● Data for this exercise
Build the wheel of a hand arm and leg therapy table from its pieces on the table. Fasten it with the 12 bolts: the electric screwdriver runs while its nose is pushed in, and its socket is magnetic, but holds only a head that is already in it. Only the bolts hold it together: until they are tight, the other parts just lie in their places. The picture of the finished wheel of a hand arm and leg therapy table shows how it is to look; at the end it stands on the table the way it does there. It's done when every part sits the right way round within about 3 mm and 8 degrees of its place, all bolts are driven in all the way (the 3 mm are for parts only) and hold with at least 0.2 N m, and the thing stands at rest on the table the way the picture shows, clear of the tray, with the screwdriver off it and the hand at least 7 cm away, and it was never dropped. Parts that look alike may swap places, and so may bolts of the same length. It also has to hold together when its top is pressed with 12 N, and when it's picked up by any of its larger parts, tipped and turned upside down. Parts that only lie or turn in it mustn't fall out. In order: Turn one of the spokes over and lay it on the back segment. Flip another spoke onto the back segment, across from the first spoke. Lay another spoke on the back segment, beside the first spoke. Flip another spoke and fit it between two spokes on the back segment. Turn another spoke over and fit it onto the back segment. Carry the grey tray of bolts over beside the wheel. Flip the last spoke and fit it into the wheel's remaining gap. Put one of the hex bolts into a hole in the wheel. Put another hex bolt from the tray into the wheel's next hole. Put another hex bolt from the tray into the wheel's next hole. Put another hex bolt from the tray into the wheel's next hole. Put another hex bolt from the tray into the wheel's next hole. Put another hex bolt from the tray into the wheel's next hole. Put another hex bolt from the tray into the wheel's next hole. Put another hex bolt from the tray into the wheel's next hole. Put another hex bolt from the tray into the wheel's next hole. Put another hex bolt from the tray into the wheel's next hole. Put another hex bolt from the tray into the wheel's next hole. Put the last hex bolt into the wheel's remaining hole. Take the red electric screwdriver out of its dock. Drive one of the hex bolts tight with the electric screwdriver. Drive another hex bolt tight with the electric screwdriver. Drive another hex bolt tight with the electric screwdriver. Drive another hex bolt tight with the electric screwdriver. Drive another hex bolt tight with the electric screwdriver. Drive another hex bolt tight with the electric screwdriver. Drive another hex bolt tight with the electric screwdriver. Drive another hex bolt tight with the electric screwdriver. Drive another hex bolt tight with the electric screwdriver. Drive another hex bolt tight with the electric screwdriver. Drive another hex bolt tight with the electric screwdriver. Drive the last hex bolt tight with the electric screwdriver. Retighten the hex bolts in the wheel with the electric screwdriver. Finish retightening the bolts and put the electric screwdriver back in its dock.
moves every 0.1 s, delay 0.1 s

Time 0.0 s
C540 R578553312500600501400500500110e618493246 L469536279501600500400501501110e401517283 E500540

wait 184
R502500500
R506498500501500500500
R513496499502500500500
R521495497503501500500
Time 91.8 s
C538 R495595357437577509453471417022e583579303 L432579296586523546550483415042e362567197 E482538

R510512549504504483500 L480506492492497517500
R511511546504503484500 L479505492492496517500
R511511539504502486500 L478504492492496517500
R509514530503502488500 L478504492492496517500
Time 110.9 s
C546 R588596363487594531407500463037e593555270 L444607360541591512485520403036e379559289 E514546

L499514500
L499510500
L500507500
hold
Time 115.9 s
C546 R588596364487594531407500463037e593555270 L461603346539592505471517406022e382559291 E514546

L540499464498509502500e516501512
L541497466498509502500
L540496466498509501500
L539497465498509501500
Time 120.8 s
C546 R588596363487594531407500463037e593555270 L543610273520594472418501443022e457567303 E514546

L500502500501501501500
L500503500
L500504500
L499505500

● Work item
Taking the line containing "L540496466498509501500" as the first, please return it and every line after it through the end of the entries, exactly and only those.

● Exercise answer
L540496466498509501500
L539497465498509501500
Time 120.8 s
C546 R588596363487594531407500463037e593555270 L543610273520594472418501443022e457567303 E514546

L500502500501501501500
L500503500
L500504500
L499505500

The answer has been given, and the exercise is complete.